Department of Homeland Security Secretary Alejandro Mayorkas said this week that there are “significant changes” coming to the Immigration and Customs Enforcement agency as President Joe Biden’s administration continues to reverse polices made during former President Donald Trump’s tenure.
Mayorkas told The Washington Post Tuesday that he is “wrestling” with establishing new priorities for the agency as it works through a new “assessment” of what it should be doing that is due by the end of the month.
“I really am focused on it becoming a premier national security and law enforcement agency,” Mayorkas said to the Post. “I really want to elevate all of the other work [ICE] does and also ensure that its civil immigration work is well-focused in the service of the national security and public safety mission.”
Since taking office, Biden’s administration has slowed the number of arrests and apprehension of people crossing the southern border by ending several Trump policies.
He ordered a 100-day freeze on most deportations, which was blocked in the federal courts, and the administration is being sued by several Republican states attorneys general, the report said.
According to the Post story, the agency carried out less than 3,000 deportations in April, which is the lowest level in history,, In March, agents took more than 172,000 migrants into custody, and a similar number for April, the Post reported.
The new administration’s policies want to move ICE resources away from being measured by arrests and deportations to more investigative work, according to the article.
Despite moving away from the policies of Trump, some Democrats that are further left than the president want the administration to move faster reforming its function.
“They have begun to do a lot of things to roll back the worst pieces of Trump administration policies, and their biggest accomplishment has been changing immigration enforcement in the interior to scale back who is being detained,” Rep.
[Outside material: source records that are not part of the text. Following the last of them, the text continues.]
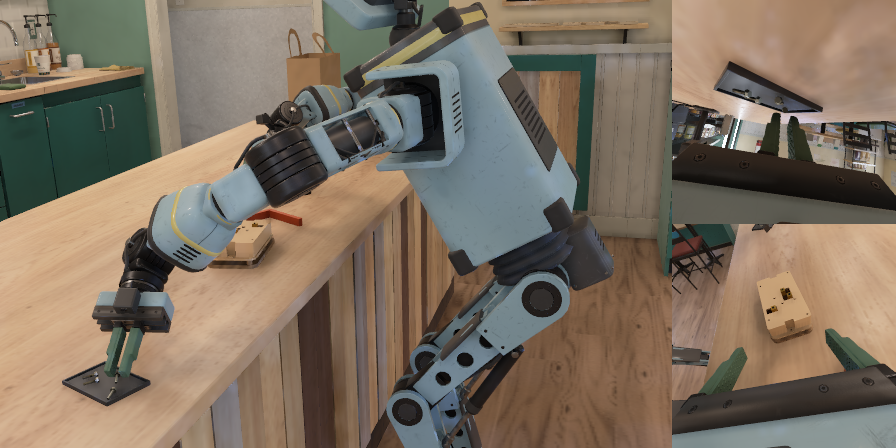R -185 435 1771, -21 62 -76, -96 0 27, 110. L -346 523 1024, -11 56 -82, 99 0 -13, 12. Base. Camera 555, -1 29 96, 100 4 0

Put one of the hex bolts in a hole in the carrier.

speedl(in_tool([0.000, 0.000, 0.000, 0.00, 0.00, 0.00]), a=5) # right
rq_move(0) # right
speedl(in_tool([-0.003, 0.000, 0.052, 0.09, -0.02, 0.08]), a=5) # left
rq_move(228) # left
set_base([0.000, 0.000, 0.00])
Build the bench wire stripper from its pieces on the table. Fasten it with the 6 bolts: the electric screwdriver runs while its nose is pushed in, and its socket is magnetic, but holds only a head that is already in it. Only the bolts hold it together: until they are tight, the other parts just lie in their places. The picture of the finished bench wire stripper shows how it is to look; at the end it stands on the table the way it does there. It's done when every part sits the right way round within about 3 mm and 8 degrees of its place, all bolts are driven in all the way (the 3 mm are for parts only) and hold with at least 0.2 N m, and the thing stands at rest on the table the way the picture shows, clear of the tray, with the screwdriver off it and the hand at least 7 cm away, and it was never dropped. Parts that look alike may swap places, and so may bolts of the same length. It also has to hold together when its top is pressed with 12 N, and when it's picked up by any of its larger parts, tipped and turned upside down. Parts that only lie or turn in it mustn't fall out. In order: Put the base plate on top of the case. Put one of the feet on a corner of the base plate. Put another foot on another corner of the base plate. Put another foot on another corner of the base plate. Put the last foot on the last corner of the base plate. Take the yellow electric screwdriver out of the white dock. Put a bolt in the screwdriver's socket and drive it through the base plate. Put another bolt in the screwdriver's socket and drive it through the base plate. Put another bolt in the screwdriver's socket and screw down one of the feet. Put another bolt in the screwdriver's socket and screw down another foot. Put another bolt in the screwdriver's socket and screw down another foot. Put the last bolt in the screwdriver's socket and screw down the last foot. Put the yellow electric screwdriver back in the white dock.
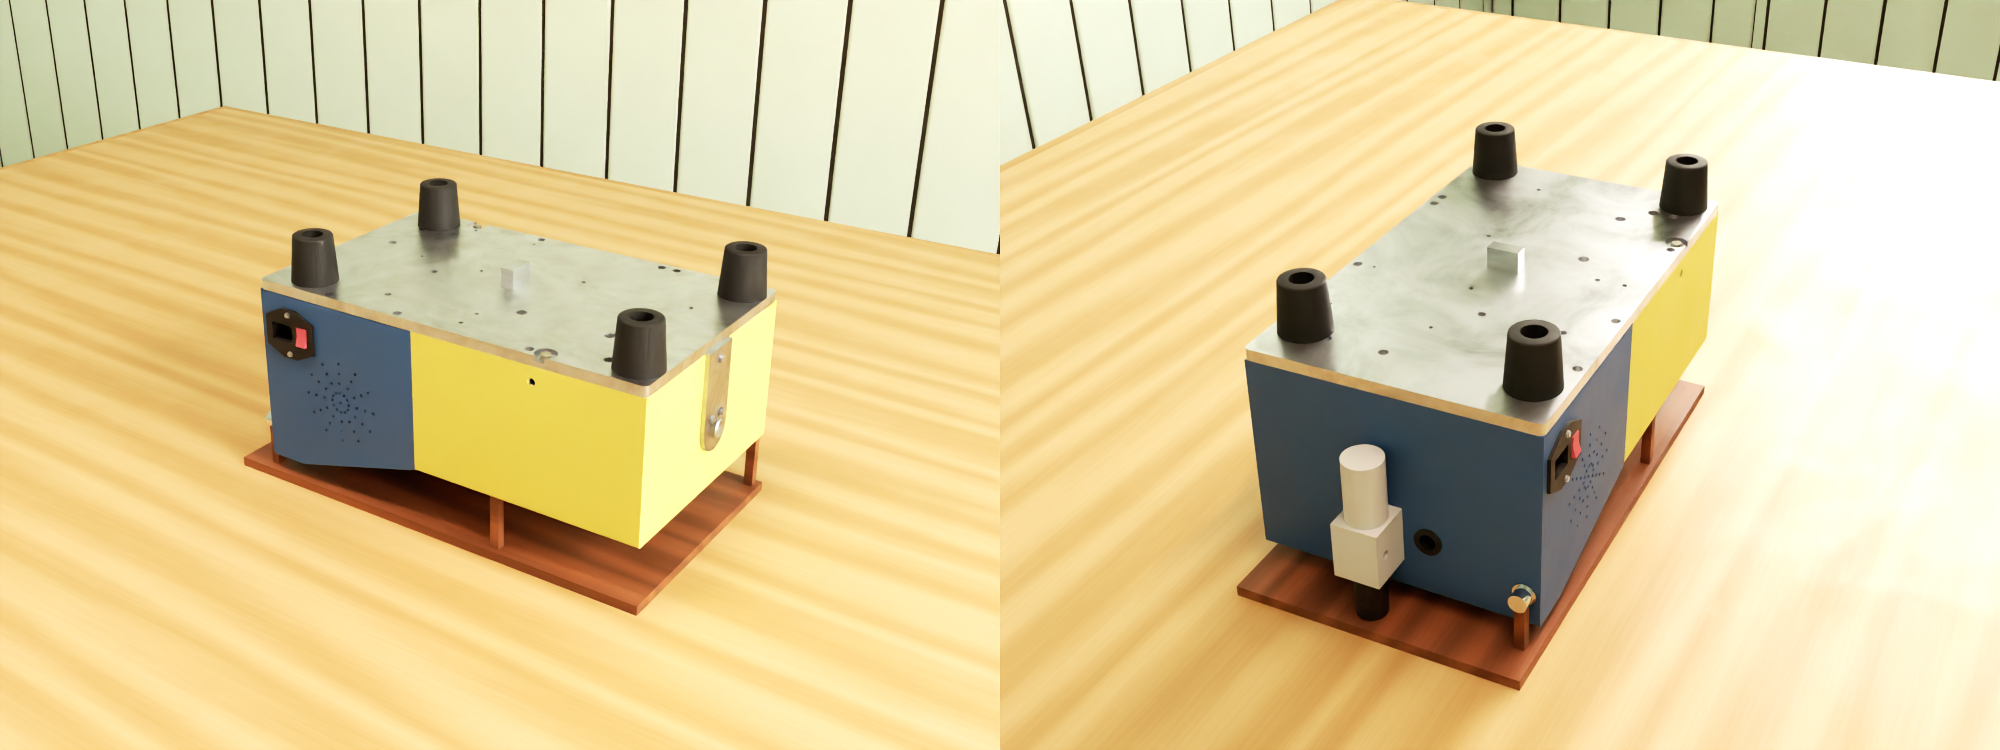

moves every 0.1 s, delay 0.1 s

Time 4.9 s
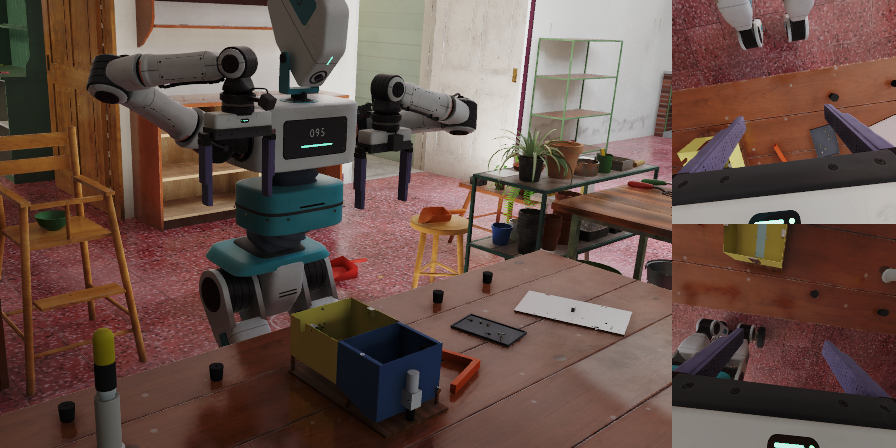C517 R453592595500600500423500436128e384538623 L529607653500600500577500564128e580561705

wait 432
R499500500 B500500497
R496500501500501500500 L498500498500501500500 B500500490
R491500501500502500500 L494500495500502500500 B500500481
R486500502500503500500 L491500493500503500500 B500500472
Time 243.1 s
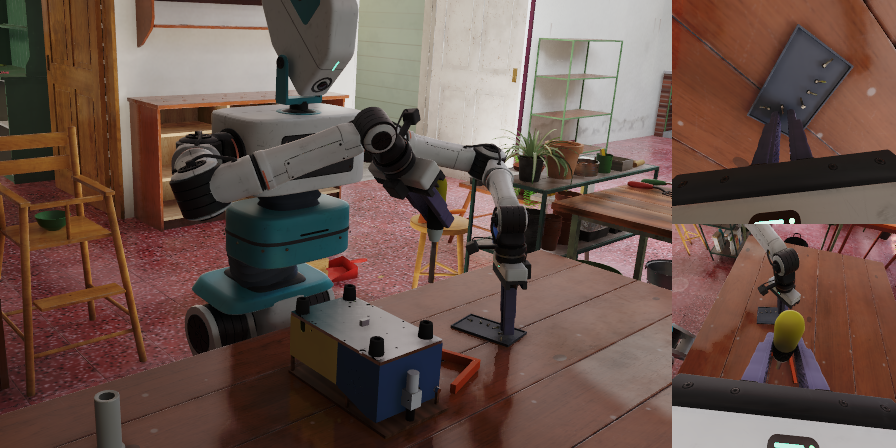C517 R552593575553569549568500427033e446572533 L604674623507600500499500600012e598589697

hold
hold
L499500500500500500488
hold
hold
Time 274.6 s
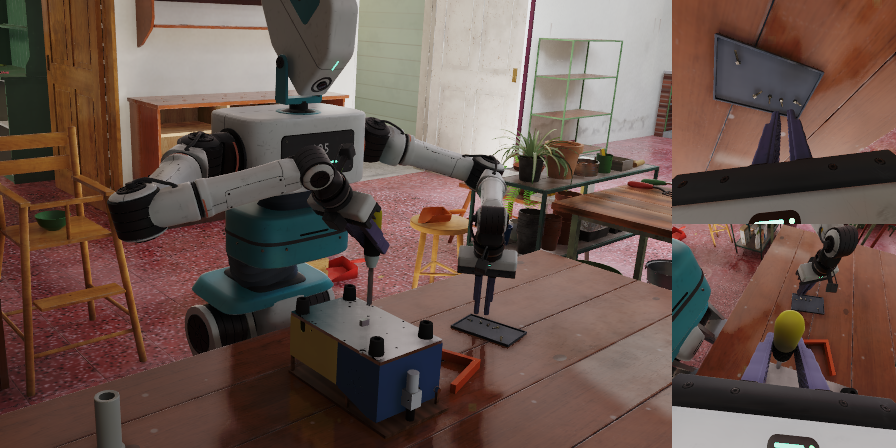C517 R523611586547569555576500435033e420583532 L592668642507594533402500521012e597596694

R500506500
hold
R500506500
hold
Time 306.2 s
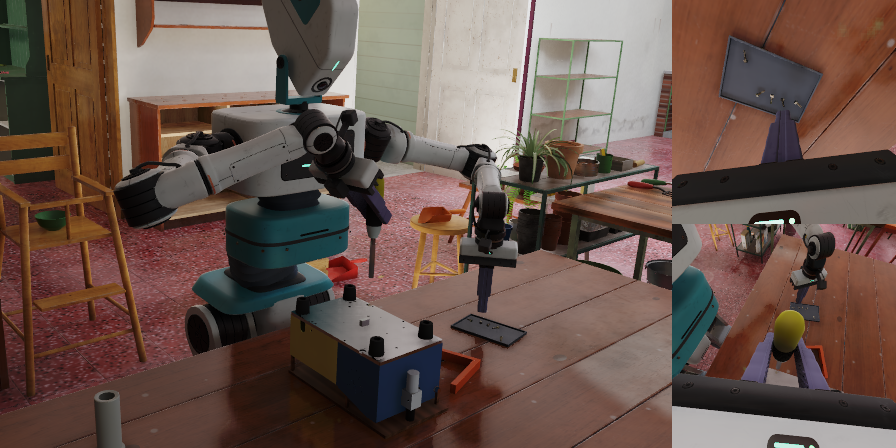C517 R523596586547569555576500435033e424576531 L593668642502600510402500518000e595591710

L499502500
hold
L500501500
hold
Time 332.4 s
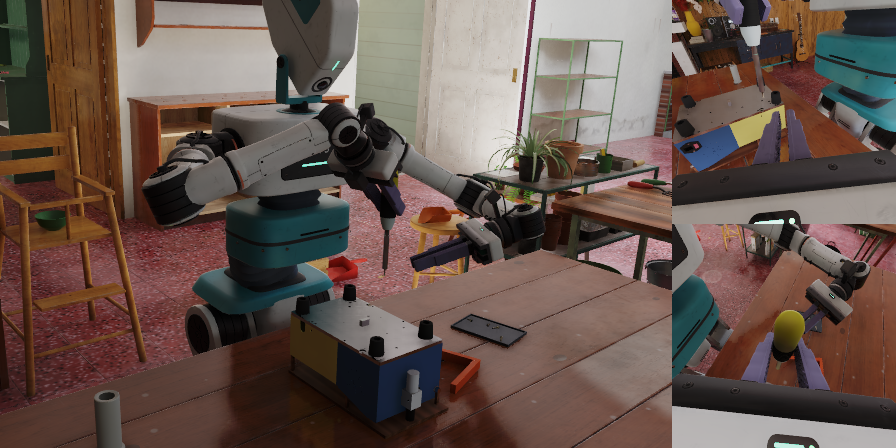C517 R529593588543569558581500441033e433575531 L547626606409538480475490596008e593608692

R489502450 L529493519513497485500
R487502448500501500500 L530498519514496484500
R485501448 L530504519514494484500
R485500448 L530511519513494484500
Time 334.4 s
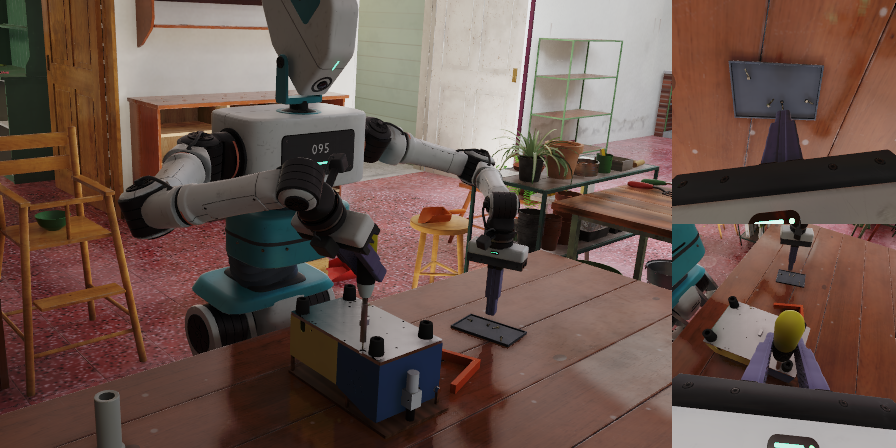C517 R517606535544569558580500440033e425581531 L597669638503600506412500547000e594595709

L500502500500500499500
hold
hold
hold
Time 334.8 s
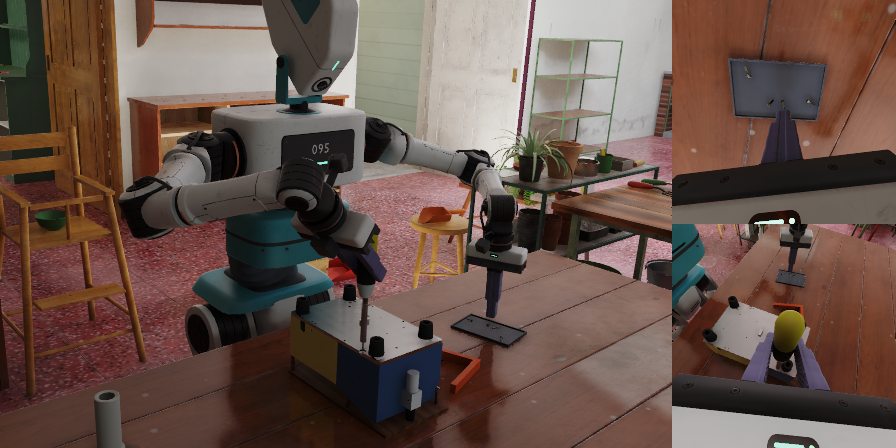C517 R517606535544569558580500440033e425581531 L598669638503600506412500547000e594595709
Pramila Jayapal, D-Wash., said in the story while pushing for a full moratorium on deportations.
So far, the administration has not moved to the far left, which is calling to abolish the agency altogether, but has reined in much of the latitude Border Agents had under Trump.
The agency reported a caseload of 3.26 million with an average of 87 arrests, 509 removals, and 4,000 lbs. of narcotics seized each day, according to its website.
The decreased activity by the agency because of Biden’s policies and a 20-year high of border crossings is frustrating some of the Border Patrol rank and file, according to the story.